Closed soumickmj closed 1 year ago
Hi, Sorry that I didn't really get the question. It seems that the code worked expectedly. On chromosome 2/3, there might be some hits (the same one or close to each other). Could you please describe the plot you want to create and how it is different from the current plot? Thanks.
It was my mistake. It works perfectly. Sorry to bother you and thanks for your help.
Hi @Cloufield Sorry for yet another question!

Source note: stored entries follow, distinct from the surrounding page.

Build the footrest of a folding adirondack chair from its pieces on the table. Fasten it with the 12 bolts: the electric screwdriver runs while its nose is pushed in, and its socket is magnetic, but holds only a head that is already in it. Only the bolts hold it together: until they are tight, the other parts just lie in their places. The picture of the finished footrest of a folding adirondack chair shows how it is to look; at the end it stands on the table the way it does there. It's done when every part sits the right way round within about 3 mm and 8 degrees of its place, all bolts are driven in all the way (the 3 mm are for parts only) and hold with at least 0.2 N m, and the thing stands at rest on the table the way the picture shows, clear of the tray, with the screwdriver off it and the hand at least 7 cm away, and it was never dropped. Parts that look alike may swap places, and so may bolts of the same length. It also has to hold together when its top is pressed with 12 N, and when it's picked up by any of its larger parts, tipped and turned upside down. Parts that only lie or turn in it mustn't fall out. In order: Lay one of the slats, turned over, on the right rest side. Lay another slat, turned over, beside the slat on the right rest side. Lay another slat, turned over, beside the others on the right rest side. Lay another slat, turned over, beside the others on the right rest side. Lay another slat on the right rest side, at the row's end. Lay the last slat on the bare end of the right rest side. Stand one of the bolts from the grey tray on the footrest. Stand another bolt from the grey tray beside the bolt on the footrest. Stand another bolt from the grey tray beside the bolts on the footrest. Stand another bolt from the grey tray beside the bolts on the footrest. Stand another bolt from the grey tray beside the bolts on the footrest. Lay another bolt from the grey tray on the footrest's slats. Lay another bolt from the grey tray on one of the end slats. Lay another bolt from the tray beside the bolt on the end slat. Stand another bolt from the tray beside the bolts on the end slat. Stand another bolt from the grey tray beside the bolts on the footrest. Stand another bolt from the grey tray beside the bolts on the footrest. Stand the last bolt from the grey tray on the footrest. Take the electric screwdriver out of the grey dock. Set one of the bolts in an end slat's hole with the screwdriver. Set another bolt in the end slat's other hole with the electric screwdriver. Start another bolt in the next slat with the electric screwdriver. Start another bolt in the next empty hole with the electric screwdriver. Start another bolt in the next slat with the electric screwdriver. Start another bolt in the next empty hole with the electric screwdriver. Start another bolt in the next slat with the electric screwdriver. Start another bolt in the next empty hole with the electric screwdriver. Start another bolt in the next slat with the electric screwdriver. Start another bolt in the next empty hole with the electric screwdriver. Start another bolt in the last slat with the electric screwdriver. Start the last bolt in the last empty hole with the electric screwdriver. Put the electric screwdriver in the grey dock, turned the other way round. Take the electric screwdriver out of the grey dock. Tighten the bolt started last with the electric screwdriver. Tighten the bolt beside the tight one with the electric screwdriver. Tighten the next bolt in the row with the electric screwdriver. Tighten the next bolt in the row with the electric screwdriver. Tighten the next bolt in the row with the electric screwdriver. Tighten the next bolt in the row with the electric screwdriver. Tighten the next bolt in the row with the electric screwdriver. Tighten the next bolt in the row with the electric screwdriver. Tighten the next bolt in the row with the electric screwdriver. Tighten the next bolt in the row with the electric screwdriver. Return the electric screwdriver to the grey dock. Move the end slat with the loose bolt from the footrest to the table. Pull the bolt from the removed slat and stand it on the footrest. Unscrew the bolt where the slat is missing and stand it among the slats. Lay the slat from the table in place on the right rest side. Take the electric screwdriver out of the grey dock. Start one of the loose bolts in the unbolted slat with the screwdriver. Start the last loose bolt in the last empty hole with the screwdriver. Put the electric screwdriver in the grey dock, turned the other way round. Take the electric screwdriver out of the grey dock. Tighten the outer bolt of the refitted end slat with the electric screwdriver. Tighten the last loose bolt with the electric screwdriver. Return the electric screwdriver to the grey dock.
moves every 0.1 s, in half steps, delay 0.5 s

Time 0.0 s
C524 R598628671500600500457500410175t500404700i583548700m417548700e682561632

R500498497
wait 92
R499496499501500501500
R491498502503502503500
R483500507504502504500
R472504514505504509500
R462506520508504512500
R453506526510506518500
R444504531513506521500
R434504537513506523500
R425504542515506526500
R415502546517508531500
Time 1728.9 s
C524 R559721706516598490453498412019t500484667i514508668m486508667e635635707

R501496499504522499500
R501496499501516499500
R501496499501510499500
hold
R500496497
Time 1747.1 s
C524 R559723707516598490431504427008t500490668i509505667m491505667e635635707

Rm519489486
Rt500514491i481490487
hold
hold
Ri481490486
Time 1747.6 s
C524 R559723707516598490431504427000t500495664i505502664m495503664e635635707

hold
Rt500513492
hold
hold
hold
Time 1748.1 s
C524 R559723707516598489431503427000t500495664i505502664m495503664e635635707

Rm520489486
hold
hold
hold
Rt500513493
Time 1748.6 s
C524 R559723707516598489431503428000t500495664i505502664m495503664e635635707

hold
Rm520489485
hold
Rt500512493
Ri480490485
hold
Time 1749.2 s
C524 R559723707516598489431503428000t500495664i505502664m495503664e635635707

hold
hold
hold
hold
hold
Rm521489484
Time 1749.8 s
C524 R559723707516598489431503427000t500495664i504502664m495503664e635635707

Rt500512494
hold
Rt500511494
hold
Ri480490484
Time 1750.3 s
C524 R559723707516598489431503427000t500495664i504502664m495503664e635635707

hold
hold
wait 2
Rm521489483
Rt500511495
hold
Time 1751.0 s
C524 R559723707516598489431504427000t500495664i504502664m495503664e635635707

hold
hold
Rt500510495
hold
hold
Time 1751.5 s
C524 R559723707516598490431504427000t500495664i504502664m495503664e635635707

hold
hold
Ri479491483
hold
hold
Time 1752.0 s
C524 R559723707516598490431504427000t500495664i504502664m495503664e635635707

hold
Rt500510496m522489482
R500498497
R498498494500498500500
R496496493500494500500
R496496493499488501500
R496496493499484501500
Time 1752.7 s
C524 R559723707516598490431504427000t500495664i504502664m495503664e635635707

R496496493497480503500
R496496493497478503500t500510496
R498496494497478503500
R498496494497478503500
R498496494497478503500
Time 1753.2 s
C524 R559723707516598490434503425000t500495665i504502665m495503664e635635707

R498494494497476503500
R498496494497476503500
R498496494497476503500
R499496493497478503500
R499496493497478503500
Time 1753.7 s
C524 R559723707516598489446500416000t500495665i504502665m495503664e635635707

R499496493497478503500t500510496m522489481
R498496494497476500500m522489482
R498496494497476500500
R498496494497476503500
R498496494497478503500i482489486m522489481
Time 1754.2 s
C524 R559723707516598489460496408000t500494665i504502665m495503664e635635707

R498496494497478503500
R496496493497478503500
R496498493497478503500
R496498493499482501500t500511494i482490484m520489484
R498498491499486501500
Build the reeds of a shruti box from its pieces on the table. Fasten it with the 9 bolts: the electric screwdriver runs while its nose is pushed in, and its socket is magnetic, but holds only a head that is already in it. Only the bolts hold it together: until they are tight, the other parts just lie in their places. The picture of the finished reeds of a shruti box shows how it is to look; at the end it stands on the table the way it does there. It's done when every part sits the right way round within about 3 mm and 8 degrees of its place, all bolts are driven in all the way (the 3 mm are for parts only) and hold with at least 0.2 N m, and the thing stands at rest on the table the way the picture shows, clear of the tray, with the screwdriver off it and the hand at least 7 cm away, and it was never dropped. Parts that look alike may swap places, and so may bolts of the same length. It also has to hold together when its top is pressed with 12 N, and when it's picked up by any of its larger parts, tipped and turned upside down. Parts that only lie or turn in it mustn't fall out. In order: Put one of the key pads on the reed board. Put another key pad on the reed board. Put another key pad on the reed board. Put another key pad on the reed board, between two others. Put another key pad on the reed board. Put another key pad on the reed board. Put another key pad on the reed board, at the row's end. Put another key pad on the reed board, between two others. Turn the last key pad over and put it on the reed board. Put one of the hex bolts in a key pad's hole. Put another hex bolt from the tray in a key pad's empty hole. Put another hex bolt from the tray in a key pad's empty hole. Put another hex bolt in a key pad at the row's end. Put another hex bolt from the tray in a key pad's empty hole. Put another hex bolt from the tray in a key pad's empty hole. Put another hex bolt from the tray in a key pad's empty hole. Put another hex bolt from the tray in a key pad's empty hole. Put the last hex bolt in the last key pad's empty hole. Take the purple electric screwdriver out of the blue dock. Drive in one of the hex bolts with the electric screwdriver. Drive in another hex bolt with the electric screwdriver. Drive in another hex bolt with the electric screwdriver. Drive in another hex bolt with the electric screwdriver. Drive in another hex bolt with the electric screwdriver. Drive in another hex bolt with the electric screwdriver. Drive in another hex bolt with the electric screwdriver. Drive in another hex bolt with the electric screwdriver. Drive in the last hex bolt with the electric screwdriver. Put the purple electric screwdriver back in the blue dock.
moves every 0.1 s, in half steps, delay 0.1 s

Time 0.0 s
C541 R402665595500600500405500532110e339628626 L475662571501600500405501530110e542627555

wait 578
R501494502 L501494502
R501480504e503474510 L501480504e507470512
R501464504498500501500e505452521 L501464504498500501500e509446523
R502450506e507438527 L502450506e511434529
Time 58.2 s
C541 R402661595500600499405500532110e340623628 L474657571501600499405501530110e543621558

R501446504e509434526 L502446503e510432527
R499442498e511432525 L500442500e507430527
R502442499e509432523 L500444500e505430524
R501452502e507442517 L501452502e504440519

We are trying to create a single plot using results from 15 different phenotypes. The results obtained from regenie, I merged them like this:
dfs = [] for key, df in processed_hits.items(): df['Ph'] = key
df['ID_Ph'] = df['ID'].astype(str) + ' (' + key + ')' dfs.append(df) merged_df = pd.concat(dfs, ignore_index=True)
Then, mysumstats = gl.Sumstats(merged_df, fmt="regenie", other=['Ph', 'ID_Ph'], verbose=False) mysumstats.fill_data(to_fill=["P"], verbose=False) mysumstats.check_sanity(verbose=False)
When I'm plotting after this using: mysumstats.plot_mqq(sig_level=sig_level, sig_line_color="blue", suggestive_sig_line=True, suggestive_sig_level=corrected_sig_level, suggestive_sig_line_color="red", anno=True, verbose=False) I'm ending up with a plot only containing the combined hits, but not the rest of the manhatten plot. I guess, this is because of repeatative nature of the data as in few cases, multiple phenotypes gave same hits. We had 64 rows in the merged dataframe, but 49 unique SNPIDs. Any idea how to solve this issue?